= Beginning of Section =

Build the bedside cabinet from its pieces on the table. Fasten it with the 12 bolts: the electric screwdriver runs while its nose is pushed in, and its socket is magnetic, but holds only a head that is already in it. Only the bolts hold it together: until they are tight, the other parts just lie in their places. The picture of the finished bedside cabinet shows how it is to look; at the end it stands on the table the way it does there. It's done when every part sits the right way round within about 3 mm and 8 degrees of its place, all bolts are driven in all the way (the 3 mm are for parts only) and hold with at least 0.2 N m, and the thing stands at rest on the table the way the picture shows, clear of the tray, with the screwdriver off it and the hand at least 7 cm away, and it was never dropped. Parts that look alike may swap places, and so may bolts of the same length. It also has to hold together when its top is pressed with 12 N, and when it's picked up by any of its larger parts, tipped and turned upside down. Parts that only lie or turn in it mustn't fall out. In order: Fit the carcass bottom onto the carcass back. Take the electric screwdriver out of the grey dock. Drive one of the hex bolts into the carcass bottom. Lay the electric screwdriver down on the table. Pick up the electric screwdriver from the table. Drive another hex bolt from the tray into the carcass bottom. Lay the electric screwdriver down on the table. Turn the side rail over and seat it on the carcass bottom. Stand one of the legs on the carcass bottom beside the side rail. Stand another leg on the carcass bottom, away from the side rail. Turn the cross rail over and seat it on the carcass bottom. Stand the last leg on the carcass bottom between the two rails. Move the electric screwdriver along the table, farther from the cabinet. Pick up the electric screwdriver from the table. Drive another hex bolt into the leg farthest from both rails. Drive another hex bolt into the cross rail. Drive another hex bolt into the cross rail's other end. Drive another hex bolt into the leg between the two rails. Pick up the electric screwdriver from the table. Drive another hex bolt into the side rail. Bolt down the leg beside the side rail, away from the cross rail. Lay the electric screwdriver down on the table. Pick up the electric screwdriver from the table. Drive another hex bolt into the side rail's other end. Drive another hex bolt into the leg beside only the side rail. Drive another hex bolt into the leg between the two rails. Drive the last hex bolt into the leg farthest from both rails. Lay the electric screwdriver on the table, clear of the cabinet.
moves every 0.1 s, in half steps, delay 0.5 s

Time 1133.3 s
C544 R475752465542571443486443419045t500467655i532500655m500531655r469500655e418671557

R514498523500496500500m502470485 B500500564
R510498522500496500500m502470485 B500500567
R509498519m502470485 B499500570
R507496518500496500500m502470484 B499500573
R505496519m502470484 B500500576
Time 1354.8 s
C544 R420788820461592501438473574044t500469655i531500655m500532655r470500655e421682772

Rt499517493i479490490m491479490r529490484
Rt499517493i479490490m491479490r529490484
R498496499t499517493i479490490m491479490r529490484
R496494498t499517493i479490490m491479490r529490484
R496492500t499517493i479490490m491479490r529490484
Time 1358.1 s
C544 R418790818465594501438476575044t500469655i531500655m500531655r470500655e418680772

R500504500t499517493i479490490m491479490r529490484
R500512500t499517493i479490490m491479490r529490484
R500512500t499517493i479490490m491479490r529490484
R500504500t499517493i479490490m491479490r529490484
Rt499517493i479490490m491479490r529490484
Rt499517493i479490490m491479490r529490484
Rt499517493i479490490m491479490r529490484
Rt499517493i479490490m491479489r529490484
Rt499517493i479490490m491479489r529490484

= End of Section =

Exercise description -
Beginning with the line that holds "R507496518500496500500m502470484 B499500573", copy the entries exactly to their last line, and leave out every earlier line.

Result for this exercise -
R507496518500496500500m502470484 B499500573
R505496519m502470484 B500500576
Time 1354.8 s
C544 R420788820461592501438473574044t500469655i531500655m500532655r470500655e421682772

Rt499517493i479490490m491479490r529490484
Rt499517493i479490490m491479490r529490484
R498496499t499517493i479490490m491479490r529490484
R496494498t499517493i479490490m491479490r529490484
R496492500t499517493i479490490m491479490r529490484
Time 1358.1 s
C544 R418790818465594501438476575044t500469655i531500655m500531655r470500655e418680772

R500504500t499517493i479490490m491479490r529490484
R500512500t499517493i479490490m491479490r529490484
R500512500t499517493i479490490m491479490r529490484
R500504500t499517493i479490490m491479490r529490484
Rt499517493i479490490m491479490r529490484
Rt499517493i479490490m491479490r529490484
Rt499517493i479490490m491479490r529490484
Rt499517493i479490490m491479489r529490484
Rt499517493i479490490m491479489r529490484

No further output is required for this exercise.